O meu é o seguinte: http://soumulher.pt/principio-relacao-fim.html
Chama-sePrincípio. Relação. Fim.e diz o seguinte:
E agora? O que fazer quando termina uma relação? O que fazer com os tempos perdidos no tempo? O que fazer com o lado vazio da cama e com duas almofadas onde agora habita apenas um? O que fazer com o silêncio que se instala e com a falta de alguém a comentar o que dizemos, fazemos, pensamos? O que fazer com os planos um dia tomados a dois? Serão exequíveis no plano individual? O que fazer com as memórias perdidas, mas sempre lembradas quando menos queremos? Como fazer para retomar uma vida, a engrenar novamente, mas sem a mão na mão de alguém?
Falam em luto da relação, as típicas cinco fases: negação, raiva, negociação, depressão e aceitação. Mas será alguém assim tão linear? É possível passar de forma tão sequencial pelas várias fases e sair, na ponta contrária do processo, milagrosamente feita uma nova mulher? Por experiência pessoal, devo dizer que, em mim, estas fases aconteceram de forma simultânea, alternada, ausente, de trás para a frente e da frente para trás, só que tudo ao mesmo tempo. E o mesmo é dizer que, como mulher complexa que sou (como somos todas) a lógica psicológica das coisas não funciona comigo.

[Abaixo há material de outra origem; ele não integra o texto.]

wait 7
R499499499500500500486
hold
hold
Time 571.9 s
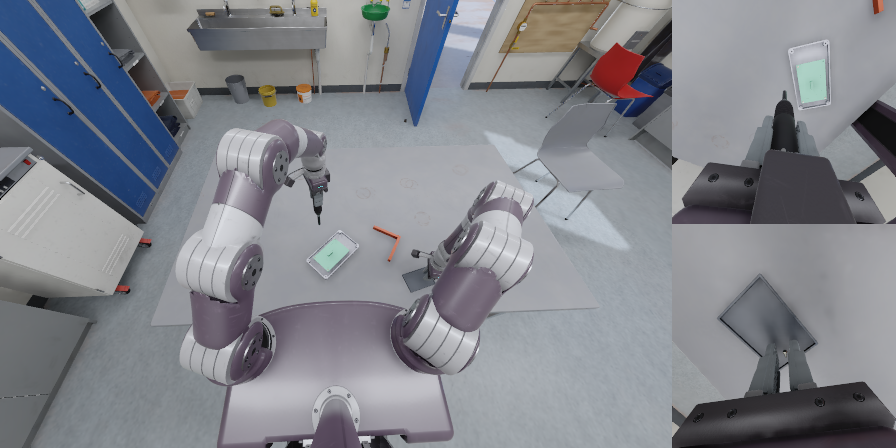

Primeiro estão sempre os sentimentos e só, muito lá atrás, corre a razão.
Queria esquecer, queria lembrar, queria tentar, quase que queria implorar por um amor que já não existia mais. E se esse alguém desistiu de mim, do amor, desta vida projectada e construída a dois, porque quereria eu que o tempo voltasse atrás? Para fazer mudanças? Para tentar evitar o inevitável? Para lutar por alguém que já não lhe interessava lutar? Para perder mais tempo e gastar mais amor, dedicação e amizade com alguém a quem eu claramente não valia o esforço? Mas como digo, durante muito tempo, os sentimentos falam, gritam mais alto que toda a razão e lógica.
E depois percebi. Ele é só um. Um em milhões de possibilidades. É apenas um. E um no passado. A vida está cheia de possibilidades, probabilidades, identidades. E ele foi só um. E eu estou pronta para abrir os braços, respirar bem fundo os ares da mudança e gostar de mim, em primeiro lugar.
Porque gostarmos de nós próprias pode parecer fácil e óbvio e inevitável. Mas será sempre possível e inalterável? Ou muda consoante o nosso estado de espírito, consoante a companhia que temos ao nosso lado (ou a falta dela), consoante os sorrisos ou gritos de raiva que a vida nos proporciona? E, às vezes, pode ser difícil nos lembrarmos que temos que gostar de nós. Mas tal passo de aceitação pessoal, de auto-amor, é algo que tem que ser trabalhado no dia a dia. Um pensamento auto-elogiativo, sorrisos mais verdadeiros e menos forçados, beleza interior que transborda exteriormente dão, a cada uma de nós, uma felicidade que é apelativa aos outros. E gostarmos de nós é meio caminho andado para que outros também o sintam.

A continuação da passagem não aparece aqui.